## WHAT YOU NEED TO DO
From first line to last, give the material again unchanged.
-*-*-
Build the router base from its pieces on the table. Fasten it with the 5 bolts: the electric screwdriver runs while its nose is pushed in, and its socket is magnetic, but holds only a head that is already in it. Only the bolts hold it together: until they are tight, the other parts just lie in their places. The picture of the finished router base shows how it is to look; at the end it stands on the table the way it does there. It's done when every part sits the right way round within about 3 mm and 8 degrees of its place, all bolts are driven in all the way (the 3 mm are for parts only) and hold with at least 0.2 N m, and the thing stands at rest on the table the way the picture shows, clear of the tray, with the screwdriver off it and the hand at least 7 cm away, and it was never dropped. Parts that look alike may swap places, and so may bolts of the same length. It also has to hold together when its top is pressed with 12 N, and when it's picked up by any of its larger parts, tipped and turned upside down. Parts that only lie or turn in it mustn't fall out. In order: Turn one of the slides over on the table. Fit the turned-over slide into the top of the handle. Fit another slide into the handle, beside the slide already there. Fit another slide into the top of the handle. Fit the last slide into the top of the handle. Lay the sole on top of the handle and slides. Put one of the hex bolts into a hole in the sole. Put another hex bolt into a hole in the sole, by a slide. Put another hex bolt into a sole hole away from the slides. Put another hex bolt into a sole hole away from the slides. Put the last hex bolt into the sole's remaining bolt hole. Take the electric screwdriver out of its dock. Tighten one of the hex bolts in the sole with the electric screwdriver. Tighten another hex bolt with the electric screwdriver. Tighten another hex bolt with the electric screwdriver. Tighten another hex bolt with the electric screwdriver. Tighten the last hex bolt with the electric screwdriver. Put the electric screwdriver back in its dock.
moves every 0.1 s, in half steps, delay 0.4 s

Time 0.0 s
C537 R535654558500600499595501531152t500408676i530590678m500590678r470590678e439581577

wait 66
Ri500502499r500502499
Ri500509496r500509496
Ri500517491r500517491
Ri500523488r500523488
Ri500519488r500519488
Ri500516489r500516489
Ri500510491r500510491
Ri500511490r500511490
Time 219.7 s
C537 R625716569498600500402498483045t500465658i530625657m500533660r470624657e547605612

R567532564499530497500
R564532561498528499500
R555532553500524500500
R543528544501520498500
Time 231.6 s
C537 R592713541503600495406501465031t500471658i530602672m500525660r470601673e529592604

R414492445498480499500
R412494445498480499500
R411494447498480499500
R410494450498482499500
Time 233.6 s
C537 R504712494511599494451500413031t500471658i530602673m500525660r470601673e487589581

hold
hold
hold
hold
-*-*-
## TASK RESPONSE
Build the router base from its pieces on the table. Fasten it with the 5 bolts: the electric screwdriver runs while its nose is pushed in, and its socket is magnetic, but holds only a head that is already in it. Only the bolts hold it together: until they are tight, the other parts just lie in their places. The picture of the finished router base shows how it is to look; at the end it stands on the table the way it does there. It's done when every part sits the right way round within about 3 mm and 8 degrees of its place, all bolts are driven in all the way (the 3 mm are for parts only) and hold with at least 0.2 N m, and the thing stands at rest on the table the way the picture shows, clear of the tray, with the screwdriver off it and the hand at least 7 cm away, and it was never dropped. Parts that look alike may swap places, and so may bolts of the same length. It also has to hold together when its top is pressed with 12 N, and when it's picked up by any of its larger parts, tipped and turned upside down. Parts that only lie or turn in it mustn't fall out. In order: Turn one of the slides over on the table. Fit the turned-over slide into the top of the handle. Fit another slide into the handle, beside the slide already there. Fit another slide into the top of the handle. Fit the last slide into the top of the handle. Lay the sole on top of the handle and slides. Put one of the hex bolts into a hole in the sole. Put another hex bolt into a hole in the sole, by a slide. Put another hex bolt into a sole hole away from the slides. Put another hex bolt into a sole hole away from the slides. Put the last hex bolt into the sole's remaining bolt hole. Take the electric screwdriver out of its dock. Tighten one of the hex bolts in the sole with the electric screwdriver. Tighten another hex bolt with the electric screwdriver. Tighten another hex bolt with the electric screwdriver. Tighten another hex bolt with the electric screwdriver. Tighten the last hex bolt with the electric screwdriver. Put the electric screwdriver back in its dock.
moves every 0.1 s, in half steps, delay 0.4 s

Time 0.0 s
C537 R535654558500600499595501531152t500408676i530590678m500590678r470590678e439581577

wait 66
Ri500502499r500502499
Ri500509496r500509496
Ri500517491r500517491
Ri500523488r500523488
Ri500519488r500519488
Ri500516489r500516489
Ri500510491r500510491
Ri500511490r500511490
Time 219.7 s
C537 R625716569498600500402498483045t500465658i530625657m500533660r470624657e547605612

R567532564499530497500
R564532561498528499500
R555532553500524500500
R543528544501520498500
Time 231.6 s
C537 R592713541503600495406501465031t500471658i530602672m500525660r470601673e529592604

R414492445498480499500
R412494445498480499500
R411494447498480499500
R410494450498482499500
Time 233.6 s
C537 R504712494511599494451500413031t500471658i530602673m500525660r470601673e487589581

hold
hold
hold
hold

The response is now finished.